Может быть, Пронский с Серебряным так, с маху, и не сочли Челяднина отступником, но что он им не понравился – они от него не скрывали. Правда, Пронский был не так откровенен, как Серебряный, – сдерживал себя боярин, не торопился судить Челяднина: скорый суд – неправый суд, а Серебряный был горяч, возмутилась его душа, и вот он уже перед всеми выставил свое возмущение, и как ни старался Челяднин не обращать внимания на Серебряного, на это его показное стояние у окна, все-таки не смог этого сделать. Всей своей жизнью, каждым годом и часом, проведенным в изгнании, он мог бы оправдаться перед своей совестью, но он захотел оправдаться и перед Серебряным, даже не оправдаться – защититься, потому что чувствовать к себе презрение всегда мучительно – заслужено оно или нет.

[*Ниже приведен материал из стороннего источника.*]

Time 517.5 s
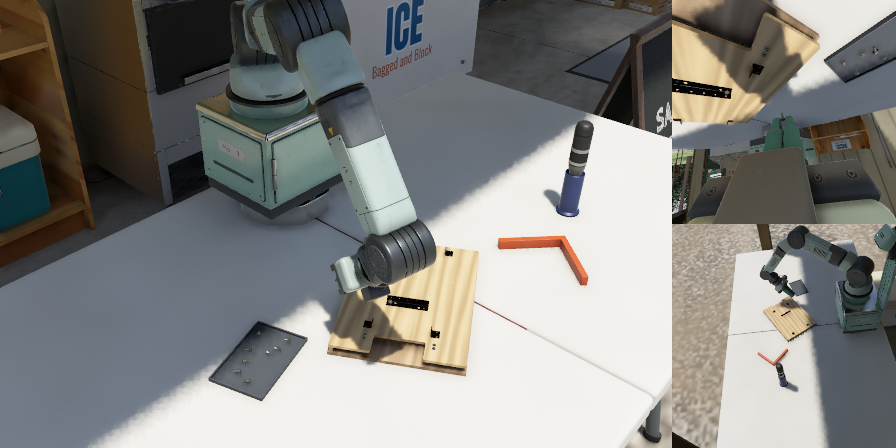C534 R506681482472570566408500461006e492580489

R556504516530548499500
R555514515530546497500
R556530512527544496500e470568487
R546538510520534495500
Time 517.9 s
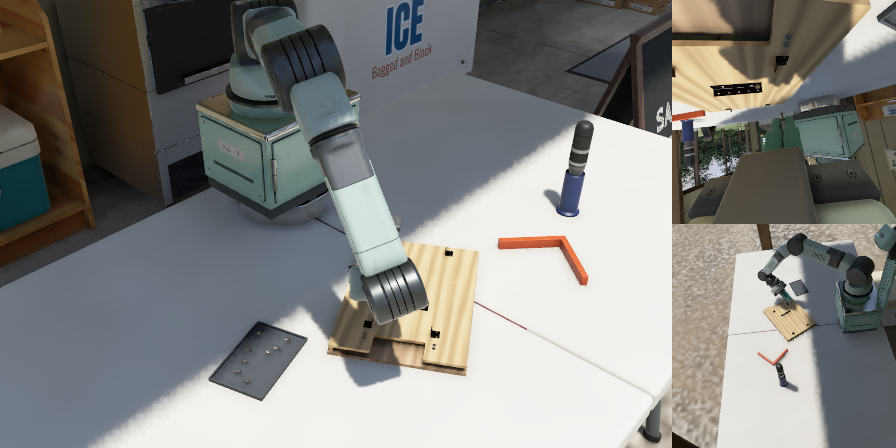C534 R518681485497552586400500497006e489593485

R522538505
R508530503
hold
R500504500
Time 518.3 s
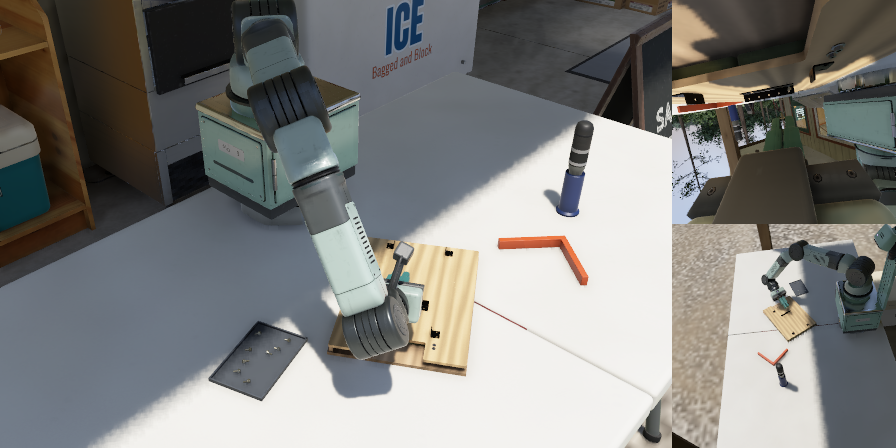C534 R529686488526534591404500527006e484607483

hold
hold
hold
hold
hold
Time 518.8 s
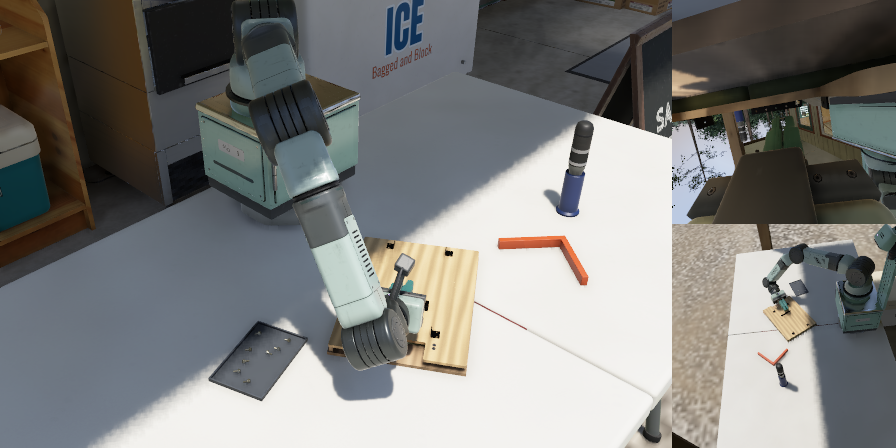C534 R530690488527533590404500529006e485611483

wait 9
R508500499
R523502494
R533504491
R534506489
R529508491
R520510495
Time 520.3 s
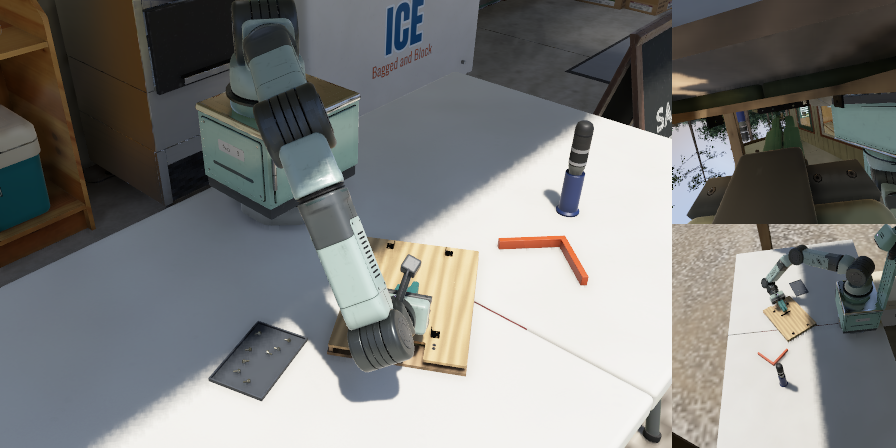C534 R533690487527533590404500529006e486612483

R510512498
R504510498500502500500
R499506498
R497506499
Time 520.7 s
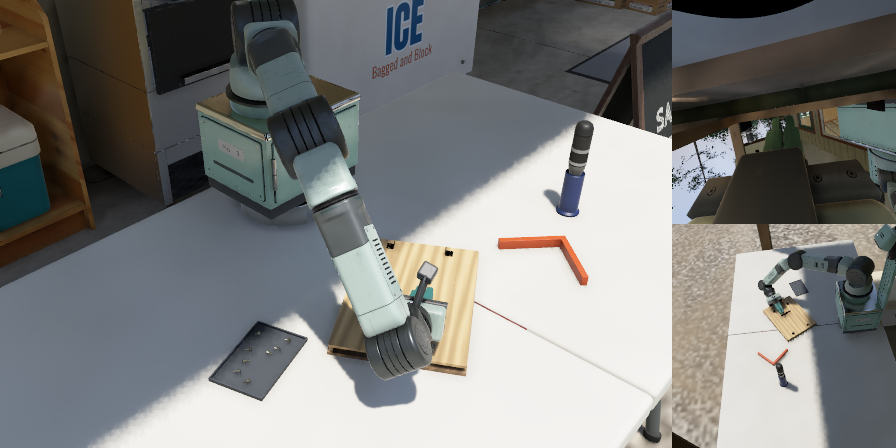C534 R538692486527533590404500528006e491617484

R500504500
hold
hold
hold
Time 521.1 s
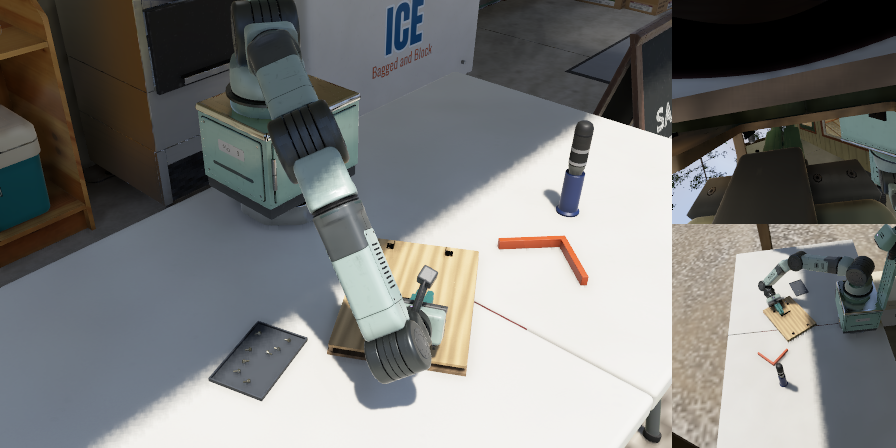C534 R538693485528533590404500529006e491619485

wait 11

– Петр-князь! – окликнул он Серебряного. – Уж не тщишься ли ты высмотреть в окне дьявола, которому я запродал свою душу?
Серебряный не успел ответить. В избу вбежал Оболенский и даже не прошептал, а лишь прошевелил губами:
– Царь!
Рынды бросились с фонарем в сени – и не успели. Иван вынырнул из темноты сеней, как из мутной воды. За ним царь Касаевич, Федька Басманов, Васька Грязной…
Воеводы подхватились с лавок, замерли в поклоне. Иван был весел, глазаст… В простой стеганой ферязи, в длинноухой беличьей шапке, в грубых сыромятных сапогах, с плеткой в руке – он был похож на ямщика, молодого, разорного, прогнавшего с маху верст десять по студеному ветру и зашедшего в избу хватить тепла.
Стал, качнулся на упругих, раскоряченных ногах, брезгливо потянул носом.
– Ай загнили, воеводы? – сказал он весело, с издевкой. – Затохоль в нос шибает. Басман, отвори дверь!
Федька ударил в дверь ногой, вышиб ее в темноту сеней. Из-за порога вывалились белые лохмы пара, упали к ногам Ивана, истаяли на черном полу.
Иван поиграл плеткой, обкосил горницу – в глазах смех, на впалых щеках остывающий румянец.
– Не стой сзади! – вдруг свирепо вскрикнул он и, резко обернувшись, хлестанул Федьку плеткой.
Федька без звука убрался в угол. За спиной Ивана осталась холодная пустота сеней. Он кинул плеть Грязному, расстегнул на груди ферязь. Из-под нее, на черном сукне душегреи, блестящими каплями сверкнула серебряная цепь креста.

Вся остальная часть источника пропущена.